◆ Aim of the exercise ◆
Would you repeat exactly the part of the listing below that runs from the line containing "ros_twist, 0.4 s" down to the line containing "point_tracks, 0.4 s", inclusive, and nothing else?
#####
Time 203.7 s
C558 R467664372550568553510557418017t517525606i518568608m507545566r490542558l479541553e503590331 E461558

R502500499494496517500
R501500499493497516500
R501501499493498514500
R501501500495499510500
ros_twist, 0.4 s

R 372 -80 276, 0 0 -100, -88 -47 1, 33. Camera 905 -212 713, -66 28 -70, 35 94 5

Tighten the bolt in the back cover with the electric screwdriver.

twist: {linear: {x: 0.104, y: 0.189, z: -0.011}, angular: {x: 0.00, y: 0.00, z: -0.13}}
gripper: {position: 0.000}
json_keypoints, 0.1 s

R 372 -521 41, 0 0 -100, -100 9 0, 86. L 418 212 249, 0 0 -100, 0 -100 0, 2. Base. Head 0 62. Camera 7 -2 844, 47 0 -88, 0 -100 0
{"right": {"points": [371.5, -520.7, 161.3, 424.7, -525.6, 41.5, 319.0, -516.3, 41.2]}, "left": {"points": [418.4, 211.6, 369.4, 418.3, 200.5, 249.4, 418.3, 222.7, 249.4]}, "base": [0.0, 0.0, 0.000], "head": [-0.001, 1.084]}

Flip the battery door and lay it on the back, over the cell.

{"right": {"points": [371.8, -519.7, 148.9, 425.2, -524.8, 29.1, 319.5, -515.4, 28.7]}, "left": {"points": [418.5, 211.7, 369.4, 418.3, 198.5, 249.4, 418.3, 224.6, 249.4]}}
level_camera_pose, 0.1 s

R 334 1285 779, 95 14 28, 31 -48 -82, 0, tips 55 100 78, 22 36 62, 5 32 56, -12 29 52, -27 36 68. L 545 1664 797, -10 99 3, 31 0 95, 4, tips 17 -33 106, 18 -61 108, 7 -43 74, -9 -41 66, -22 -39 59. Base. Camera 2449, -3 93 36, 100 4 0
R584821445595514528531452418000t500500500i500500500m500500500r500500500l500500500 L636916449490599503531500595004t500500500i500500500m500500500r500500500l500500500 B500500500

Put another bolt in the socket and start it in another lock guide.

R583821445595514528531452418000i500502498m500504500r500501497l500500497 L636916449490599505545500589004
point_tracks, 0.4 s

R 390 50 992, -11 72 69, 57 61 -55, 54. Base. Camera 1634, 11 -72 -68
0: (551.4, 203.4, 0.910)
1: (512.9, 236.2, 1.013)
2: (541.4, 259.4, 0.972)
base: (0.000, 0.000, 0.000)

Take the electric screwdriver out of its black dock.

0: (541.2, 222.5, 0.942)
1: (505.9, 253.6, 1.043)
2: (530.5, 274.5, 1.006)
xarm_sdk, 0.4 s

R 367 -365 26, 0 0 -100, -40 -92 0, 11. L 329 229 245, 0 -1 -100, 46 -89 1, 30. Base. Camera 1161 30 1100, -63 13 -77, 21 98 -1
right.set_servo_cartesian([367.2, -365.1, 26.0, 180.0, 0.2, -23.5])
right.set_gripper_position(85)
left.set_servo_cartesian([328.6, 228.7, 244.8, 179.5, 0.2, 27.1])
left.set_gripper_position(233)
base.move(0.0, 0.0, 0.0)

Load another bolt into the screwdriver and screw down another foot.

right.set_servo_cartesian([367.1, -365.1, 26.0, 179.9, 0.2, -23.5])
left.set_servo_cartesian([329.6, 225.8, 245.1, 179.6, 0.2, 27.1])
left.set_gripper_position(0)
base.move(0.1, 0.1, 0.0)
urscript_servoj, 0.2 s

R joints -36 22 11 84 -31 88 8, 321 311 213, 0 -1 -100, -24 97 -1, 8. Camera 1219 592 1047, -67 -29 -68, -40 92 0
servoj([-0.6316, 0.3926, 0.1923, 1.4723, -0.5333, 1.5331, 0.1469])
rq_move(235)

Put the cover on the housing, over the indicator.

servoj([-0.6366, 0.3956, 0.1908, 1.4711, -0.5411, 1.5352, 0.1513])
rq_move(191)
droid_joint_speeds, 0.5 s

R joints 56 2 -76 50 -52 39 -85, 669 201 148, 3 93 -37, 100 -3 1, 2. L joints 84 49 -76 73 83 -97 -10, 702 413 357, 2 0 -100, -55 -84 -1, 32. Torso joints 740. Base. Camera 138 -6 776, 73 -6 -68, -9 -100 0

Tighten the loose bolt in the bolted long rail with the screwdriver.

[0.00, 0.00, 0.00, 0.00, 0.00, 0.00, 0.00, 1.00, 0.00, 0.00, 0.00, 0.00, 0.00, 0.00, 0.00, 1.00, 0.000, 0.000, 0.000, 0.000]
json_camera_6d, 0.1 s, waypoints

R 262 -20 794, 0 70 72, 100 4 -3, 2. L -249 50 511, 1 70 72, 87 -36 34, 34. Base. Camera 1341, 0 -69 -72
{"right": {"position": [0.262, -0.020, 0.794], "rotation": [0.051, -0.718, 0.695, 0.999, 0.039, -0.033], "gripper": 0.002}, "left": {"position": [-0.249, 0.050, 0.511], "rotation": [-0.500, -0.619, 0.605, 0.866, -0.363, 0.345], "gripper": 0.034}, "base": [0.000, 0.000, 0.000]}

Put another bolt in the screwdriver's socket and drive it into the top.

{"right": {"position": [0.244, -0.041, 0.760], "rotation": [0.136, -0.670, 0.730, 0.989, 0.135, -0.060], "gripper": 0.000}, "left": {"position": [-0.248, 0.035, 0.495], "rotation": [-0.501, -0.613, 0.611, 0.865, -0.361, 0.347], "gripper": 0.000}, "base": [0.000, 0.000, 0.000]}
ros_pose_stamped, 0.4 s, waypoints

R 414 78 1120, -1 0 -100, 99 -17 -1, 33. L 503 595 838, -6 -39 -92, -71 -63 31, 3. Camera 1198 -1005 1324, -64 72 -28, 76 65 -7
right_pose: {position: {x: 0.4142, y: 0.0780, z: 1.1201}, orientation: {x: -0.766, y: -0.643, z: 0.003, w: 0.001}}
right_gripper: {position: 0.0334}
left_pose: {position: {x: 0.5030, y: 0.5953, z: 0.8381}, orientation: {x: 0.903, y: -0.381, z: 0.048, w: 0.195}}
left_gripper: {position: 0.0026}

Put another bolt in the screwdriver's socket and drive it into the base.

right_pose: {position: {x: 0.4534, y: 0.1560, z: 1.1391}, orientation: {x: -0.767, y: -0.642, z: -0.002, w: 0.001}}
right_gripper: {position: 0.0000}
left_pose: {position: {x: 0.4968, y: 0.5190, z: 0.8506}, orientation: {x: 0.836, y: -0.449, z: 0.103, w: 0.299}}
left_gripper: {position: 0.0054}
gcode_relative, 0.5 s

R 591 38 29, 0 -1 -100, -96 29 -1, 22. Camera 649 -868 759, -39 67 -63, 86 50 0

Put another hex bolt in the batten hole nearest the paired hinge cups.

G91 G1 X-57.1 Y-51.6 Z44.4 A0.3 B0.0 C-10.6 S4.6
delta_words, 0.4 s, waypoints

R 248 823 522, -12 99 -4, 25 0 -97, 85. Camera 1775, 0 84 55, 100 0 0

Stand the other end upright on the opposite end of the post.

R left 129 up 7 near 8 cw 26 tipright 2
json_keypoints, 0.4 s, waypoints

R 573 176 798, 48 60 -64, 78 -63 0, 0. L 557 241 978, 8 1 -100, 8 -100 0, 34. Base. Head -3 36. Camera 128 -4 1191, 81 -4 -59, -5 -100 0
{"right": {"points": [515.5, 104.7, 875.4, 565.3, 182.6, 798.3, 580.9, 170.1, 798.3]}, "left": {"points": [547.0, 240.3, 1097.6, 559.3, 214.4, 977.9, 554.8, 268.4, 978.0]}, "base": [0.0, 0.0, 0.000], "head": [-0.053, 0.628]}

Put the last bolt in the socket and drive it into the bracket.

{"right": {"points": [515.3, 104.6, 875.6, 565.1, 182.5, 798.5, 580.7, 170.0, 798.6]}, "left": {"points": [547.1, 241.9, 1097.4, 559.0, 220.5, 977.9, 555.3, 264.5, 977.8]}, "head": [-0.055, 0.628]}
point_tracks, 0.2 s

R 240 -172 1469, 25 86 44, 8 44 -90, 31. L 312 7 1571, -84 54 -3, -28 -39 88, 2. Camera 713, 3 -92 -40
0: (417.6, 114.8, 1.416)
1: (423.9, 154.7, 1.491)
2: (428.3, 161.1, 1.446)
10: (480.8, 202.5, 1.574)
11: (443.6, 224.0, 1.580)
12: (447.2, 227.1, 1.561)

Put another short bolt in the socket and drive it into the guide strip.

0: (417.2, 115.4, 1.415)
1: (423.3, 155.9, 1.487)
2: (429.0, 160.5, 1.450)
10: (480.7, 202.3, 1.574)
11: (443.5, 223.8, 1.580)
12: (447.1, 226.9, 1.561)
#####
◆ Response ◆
ros_twist, 0.4 s

R 372 -80 276, 0 0 -100, -88 -47 1, 33. Camera 905 -212 713, -66 28 -70, 35 94 5

Tighten the bolt in the back cover with the electric screwdriver.

twist: {linear: {x: 0.104, y: 0.189, z: -0.011}, angular: {x: 0.00, y: 0.00, z: -0.13}}
gripper: {position: 0.000}
json_keypoints, 0.1 s

R 372 -521 41, 0 0 -100, -100 9 0, 86. L 418 212 249, 0 0 -100, 0 -100 0, 2. Base. Head 0 62. Camera 7 -2 844, 47 0 -88, 0 -100 0
{"right": {"points": [371.5, -520.7, 161.3, 424.7, -525.6, 41.5, 319.0, -516.3, 41.2]}, "left": {"points": [418.4, 211.6, 369.4, 418.3, 200.5, 249.4, 418.3, 222.7, 249.4]}, "base": [0.0, 0.0, 0.000], "head": [-0.001, 1.084]}

Flip the battery door and lay it on the back, over the cell.

{"right": {"points": [371.8, -519.7, 148.9, 425.2, -524.8, 29.1, 319.5, -515.4, 28.7]}, "left": {"points": [418.5, 211.7, 369.4, 418.3, 198.5, 249.4, 418.3, 224.6, 249.4]}}
level_camera_pose, 0.1 s

R 334 1285 779, 95 14 28, 31 -48 -82, 0, tips 55 100 78, 22 36 62, 5 32 56, -12 29 52, -27 36 68. L 545 1664 797, -10 99 3, 31 0 95, 4, tips 17 -33 106, 18 -61 108, 7 -43 74, -9 -41 66, -22 -39 59. Base. Camera 2449, -3 93 36, 100 4 0
R584821445595514528531452418000t500500500i500500500m500500500r500500500l500500500 L636916449490599503531500595004t500500500i500500500m500500500r500500500l500500500 B500500500

Put another bolt in the socket and start it in another lock guide.

R583821445595514528531452418000i500502498m500504500r500501497l500500497 L636916449490599505545500589004
point_tracks, 0.4 s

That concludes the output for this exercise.